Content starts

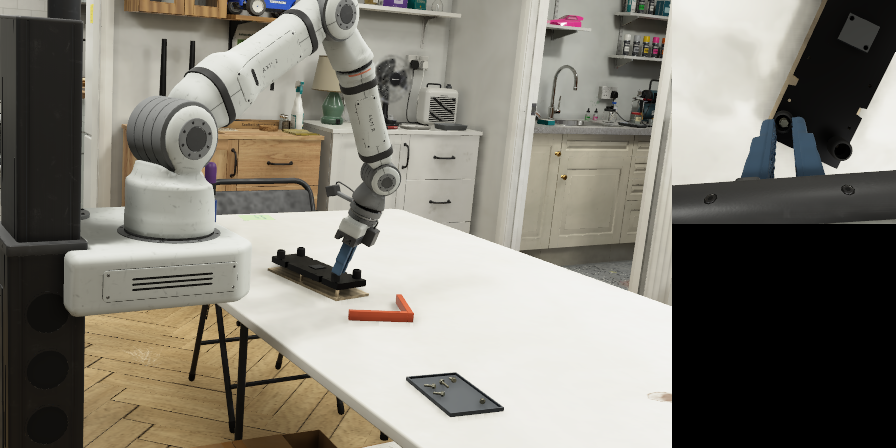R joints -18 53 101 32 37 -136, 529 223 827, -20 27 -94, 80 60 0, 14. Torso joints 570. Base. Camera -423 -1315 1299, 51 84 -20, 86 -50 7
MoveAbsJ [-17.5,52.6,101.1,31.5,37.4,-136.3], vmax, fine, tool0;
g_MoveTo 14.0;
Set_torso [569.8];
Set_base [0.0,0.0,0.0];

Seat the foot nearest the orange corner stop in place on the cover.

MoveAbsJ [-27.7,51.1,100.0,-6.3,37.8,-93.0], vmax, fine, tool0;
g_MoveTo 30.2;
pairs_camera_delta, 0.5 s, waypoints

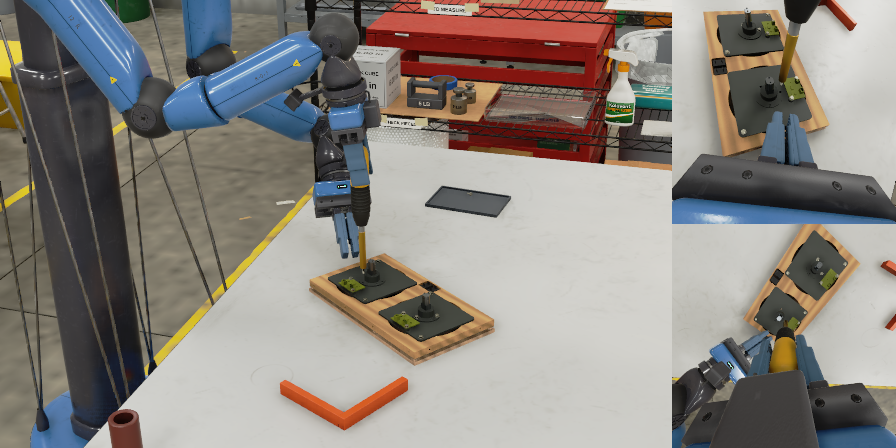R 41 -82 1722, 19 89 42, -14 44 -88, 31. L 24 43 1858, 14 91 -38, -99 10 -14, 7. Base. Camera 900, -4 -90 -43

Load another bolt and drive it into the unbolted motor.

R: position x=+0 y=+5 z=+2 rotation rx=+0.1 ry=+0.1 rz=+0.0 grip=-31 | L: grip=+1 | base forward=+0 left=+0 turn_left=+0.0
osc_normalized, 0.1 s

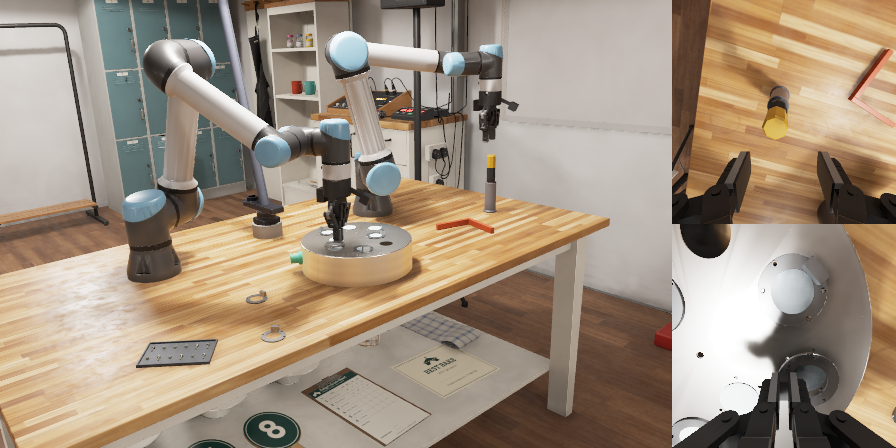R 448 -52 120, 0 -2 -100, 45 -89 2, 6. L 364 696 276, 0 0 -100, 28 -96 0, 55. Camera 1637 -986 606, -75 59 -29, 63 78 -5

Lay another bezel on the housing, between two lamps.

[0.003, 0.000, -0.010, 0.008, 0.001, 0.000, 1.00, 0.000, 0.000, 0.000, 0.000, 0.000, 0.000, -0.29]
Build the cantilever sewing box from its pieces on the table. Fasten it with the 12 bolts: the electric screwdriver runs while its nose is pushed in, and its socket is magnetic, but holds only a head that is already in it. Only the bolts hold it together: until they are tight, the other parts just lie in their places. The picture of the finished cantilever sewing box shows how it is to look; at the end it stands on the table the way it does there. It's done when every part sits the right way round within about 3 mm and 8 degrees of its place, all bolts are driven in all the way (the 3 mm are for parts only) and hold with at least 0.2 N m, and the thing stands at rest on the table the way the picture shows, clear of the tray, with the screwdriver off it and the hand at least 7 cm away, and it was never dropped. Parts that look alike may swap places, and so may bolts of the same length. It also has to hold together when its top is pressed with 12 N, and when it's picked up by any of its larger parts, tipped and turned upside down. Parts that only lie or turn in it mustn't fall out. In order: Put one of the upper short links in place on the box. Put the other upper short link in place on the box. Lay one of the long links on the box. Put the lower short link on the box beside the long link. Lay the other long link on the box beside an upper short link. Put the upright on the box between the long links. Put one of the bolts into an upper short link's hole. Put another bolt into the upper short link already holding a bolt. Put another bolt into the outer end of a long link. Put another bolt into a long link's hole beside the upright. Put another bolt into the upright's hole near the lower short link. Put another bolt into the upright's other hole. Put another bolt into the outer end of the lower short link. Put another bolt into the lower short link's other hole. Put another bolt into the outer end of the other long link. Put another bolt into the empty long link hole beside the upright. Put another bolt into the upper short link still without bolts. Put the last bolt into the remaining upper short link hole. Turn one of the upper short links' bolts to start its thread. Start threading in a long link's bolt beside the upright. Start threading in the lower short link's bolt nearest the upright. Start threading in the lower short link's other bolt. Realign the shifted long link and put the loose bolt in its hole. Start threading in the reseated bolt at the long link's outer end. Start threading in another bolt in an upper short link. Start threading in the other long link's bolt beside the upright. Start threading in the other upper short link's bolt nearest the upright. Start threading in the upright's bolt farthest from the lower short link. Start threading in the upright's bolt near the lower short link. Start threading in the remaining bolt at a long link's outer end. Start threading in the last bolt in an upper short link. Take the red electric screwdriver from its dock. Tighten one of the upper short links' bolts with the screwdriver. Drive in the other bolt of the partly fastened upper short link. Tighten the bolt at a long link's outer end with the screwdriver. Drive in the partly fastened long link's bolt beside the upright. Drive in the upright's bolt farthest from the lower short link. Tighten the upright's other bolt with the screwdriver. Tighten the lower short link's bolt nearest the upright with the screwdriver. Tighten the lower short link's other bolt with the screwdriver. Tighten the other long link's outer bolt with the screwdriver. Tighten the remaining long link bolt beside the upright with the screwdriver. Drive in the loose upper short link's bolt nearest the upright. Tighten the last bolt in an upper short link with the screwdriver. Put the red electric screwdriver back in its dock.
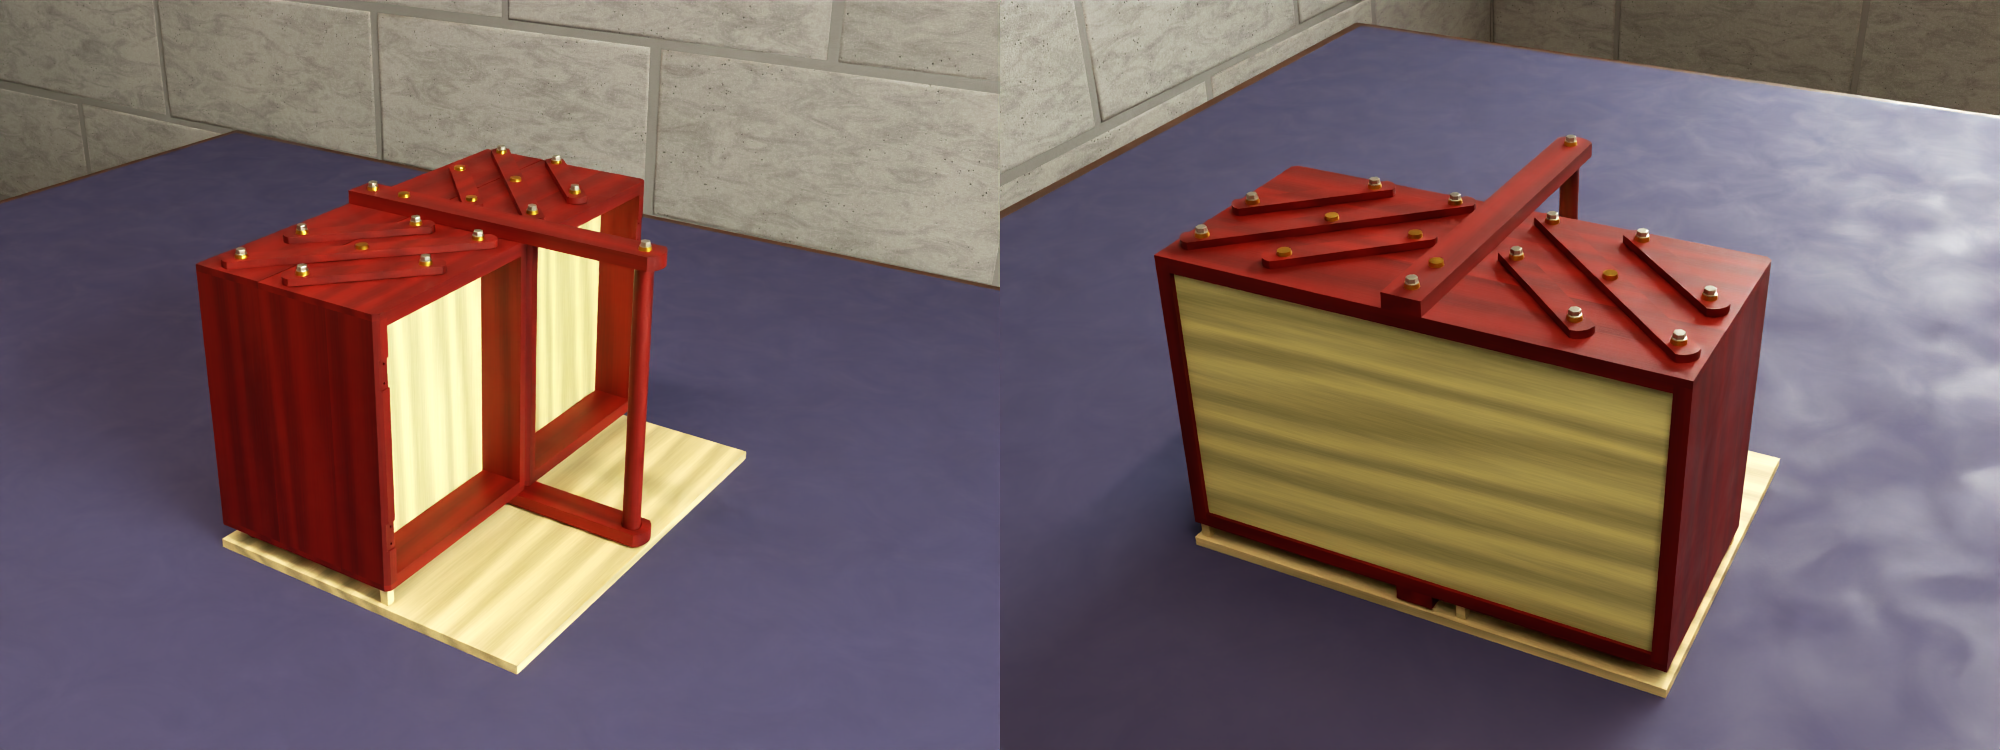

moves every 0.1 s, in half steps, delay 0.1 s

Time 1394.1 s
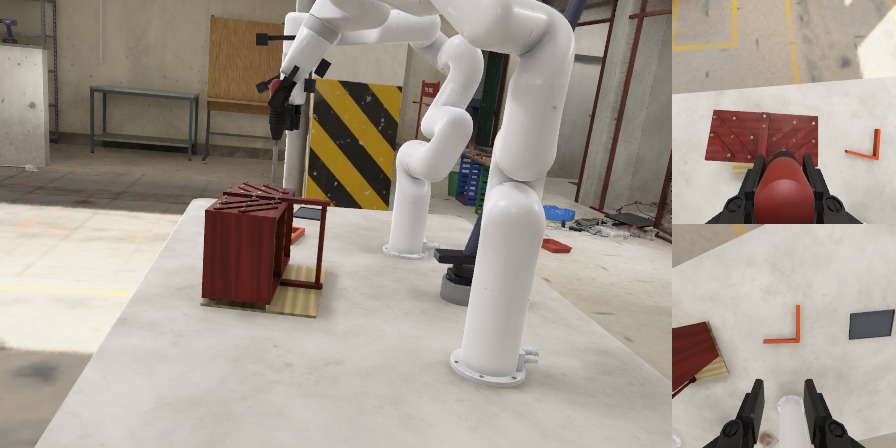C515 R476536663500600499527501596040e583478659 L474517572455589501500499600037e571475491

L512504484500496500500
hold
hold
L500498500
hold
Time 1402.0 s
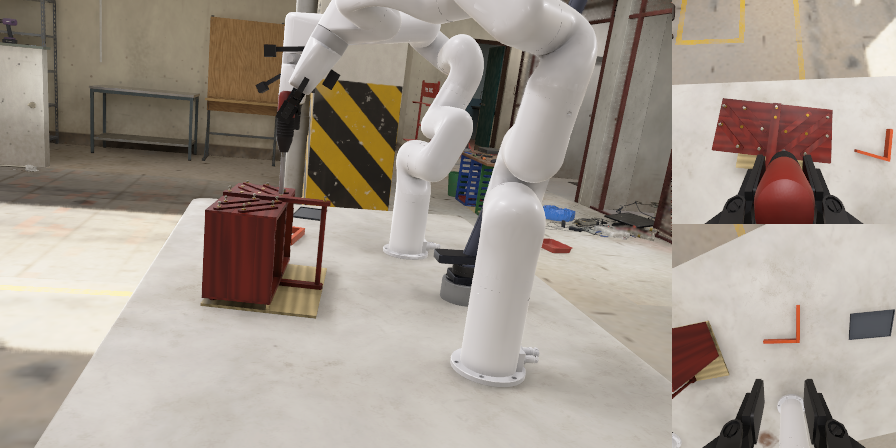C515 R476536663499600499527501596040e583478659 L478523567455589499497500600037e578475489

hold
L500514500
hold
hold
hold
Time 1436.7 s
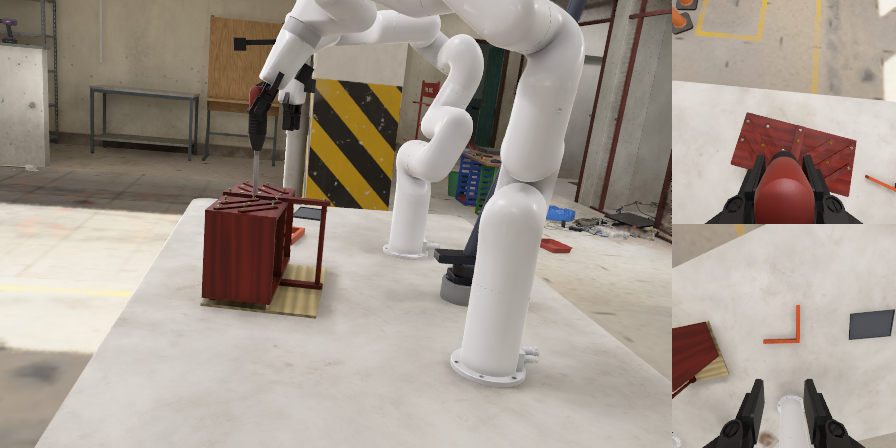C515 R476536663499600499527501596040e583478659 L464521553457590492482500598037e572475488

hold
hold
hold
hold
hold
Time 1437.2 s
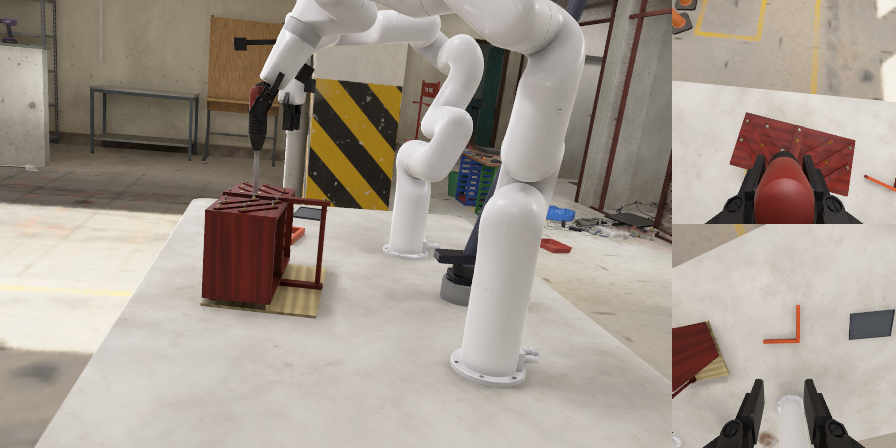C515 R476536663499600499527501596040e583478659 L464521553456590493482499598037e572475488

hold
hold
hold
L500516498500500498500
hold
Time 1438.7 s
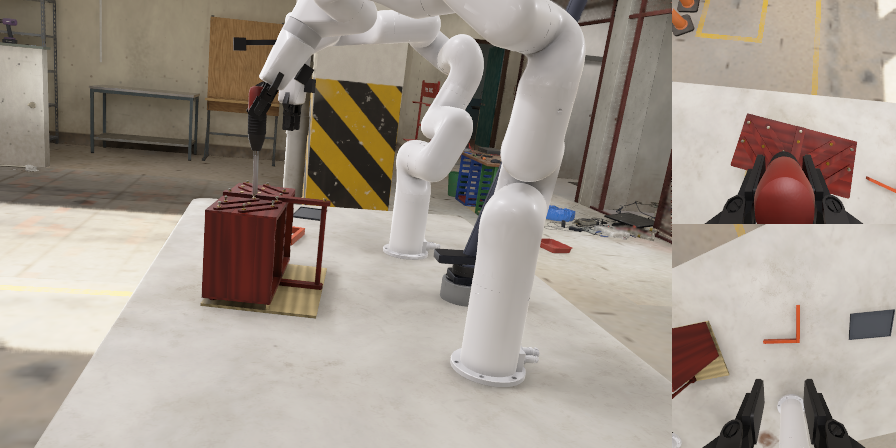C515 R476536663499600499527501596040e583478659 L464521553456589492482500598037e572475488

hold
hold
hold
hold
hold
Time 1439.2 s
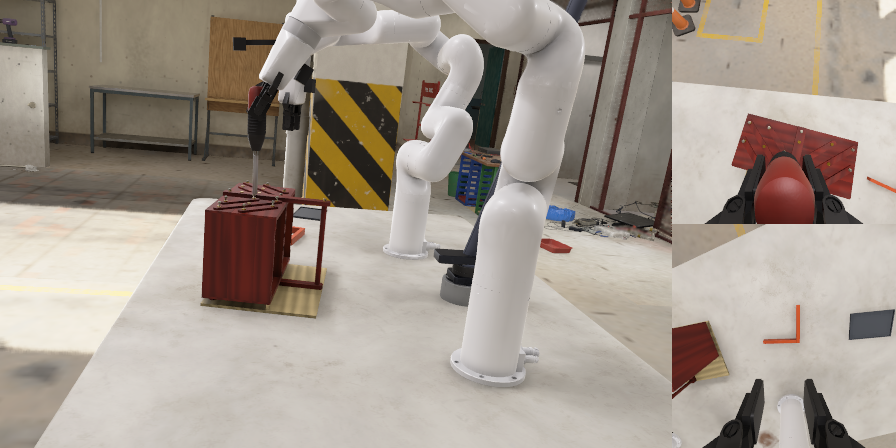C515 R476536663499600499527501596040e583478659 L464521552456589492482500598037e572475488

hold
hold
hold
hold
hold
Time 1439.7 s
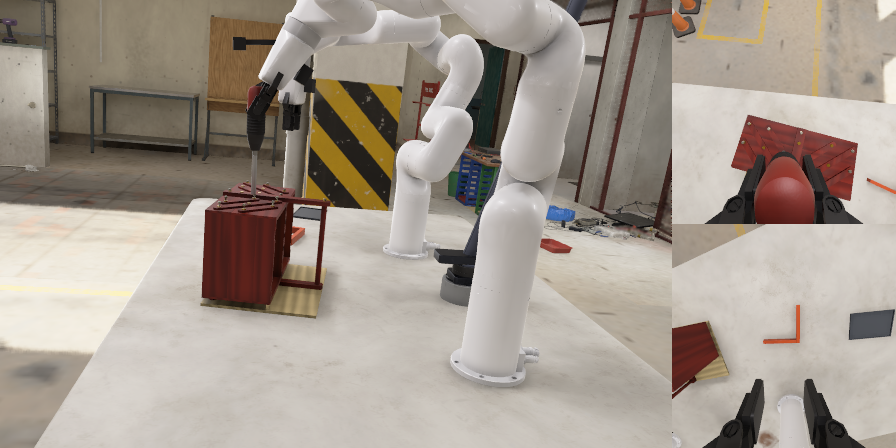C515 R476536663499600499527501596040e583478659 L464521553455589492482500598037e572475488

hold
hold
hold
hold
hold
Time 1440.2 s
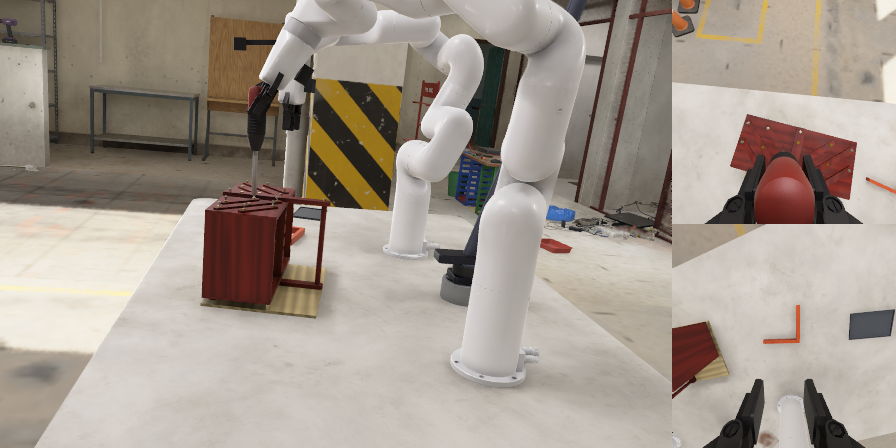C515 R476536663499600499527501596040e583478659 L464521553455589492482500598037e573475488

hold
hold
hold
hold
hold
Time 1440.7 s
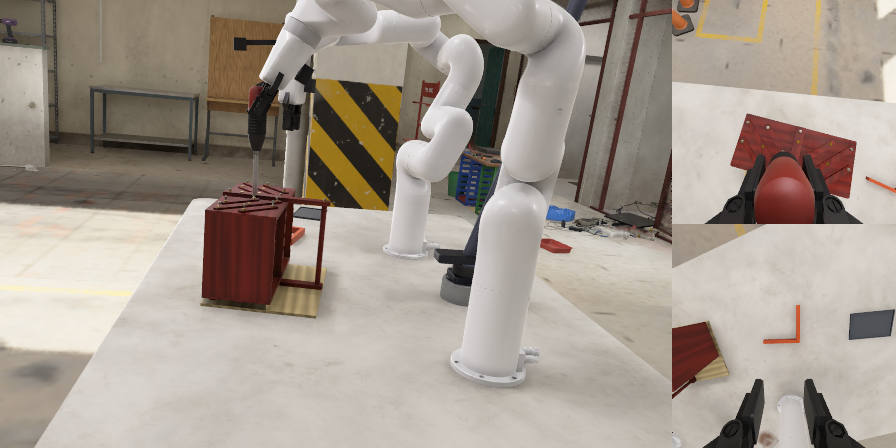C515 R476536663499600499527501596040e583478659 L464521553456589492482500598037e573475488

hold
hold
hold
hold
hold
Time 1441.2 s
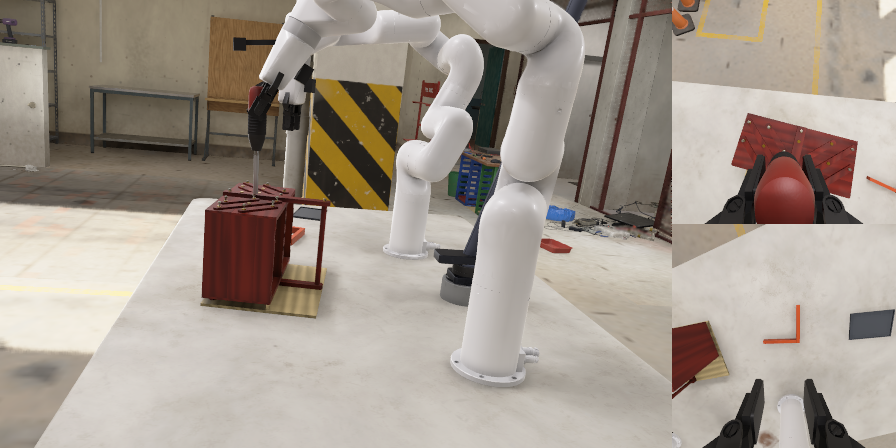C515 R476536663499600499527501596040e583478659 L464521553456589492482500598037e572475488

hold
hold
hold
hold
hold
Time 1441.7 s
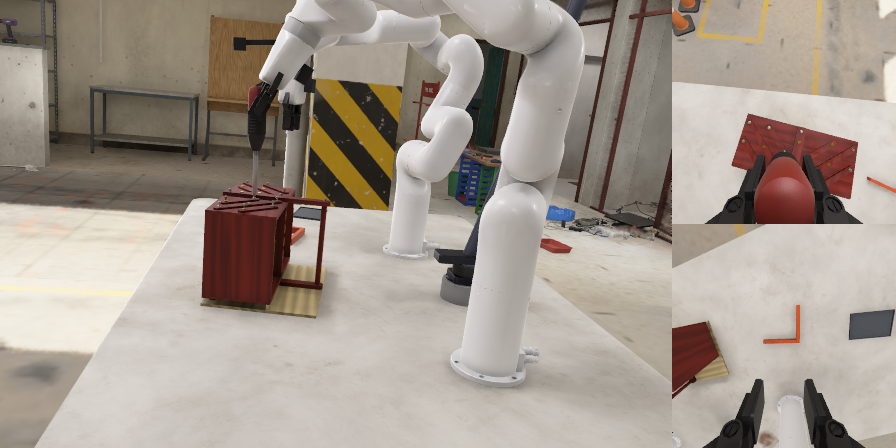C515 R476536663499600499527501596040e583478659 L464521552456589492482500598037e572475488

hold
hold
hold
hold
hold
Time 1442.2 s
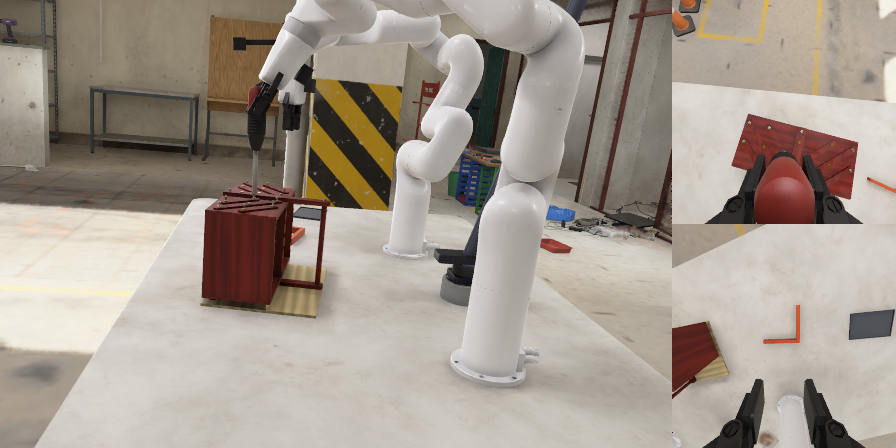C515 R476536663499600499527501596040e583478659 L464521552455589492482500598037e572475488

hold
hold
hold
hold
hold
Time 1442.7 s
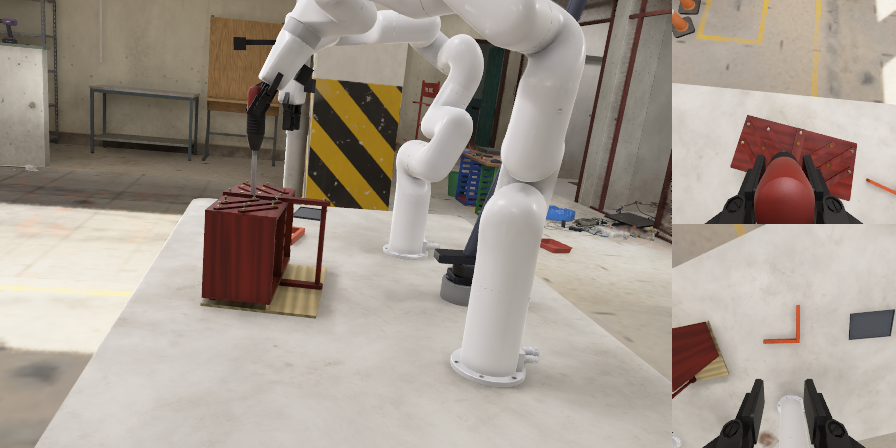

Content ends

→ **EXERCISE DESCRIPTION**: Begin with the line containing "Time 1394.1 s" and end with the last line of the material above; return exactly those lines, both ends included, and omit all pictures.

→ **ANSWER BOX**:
Time 1394.1 s
C515 R476536663500600499527501596040e583478659 L474517572455589501500499600037e571475491

L512504484500496500500
hold
hold
L500498500
hold
Time 1402.0 s
C515 R476536663499600499527501596040e583478659 L478523567455589499497500600037e578475489

hold
L500514500
hold
hold
hold
Time 1436.7 s
C515 R476536663499600499527501596040e583478659 L464521553457590492482500598037e572475488

hold
hold
hold
hold
hold
Time 1437.2 s
C515 R476536663499600499527501596040e583478659 L464521553456590493482499598037e572475488

hold
hold
hold
L500516498500500498500
hold
Time 1438.7 s
C515 R476536663499600499527501596040e583478659 L464521553456589492482500598037e572475488

hold
hold
hold
hold
hold
Time 1439.2 s
C515 R476536663499600499527501596040e583478659 L464521552456589492482500598037e572475488

hold
hold
hold
hold
hold
Time 1439.7 s
C515 R476536663499600499527501596040e583478659 L464521553455589492482500598037e572475488

hold
hold
hold
hold
hold
Time 1440.2 s
C515 R476536663499600499527501596040e583478659 L464521553455589492482500598037e573475488

hold
hold
hold
hold
hold
Time 1440.7 s
C515 R476536663499600499527501596040e583478659 L464521553456589492482500598037e573475488

hold
hold
hold
hold
hold
Time 1441.2 s
C515 R476536663499600499527501596040e583478659 L464521553456589492482500598037e572475488

hold
hold
hold
hold
hold
Time 1441.7 s
C515 R476536663499600499527501596040e583478659 L464521552456589492482500598037e572475488

hold
hold
hold
hold
hold
Time 1442.2 s
C515 R476536663499600499527501596040e583478659 L464521552455589492482500598037e572475488

hold
hold
hold
hold
hold
Time 1442.7 s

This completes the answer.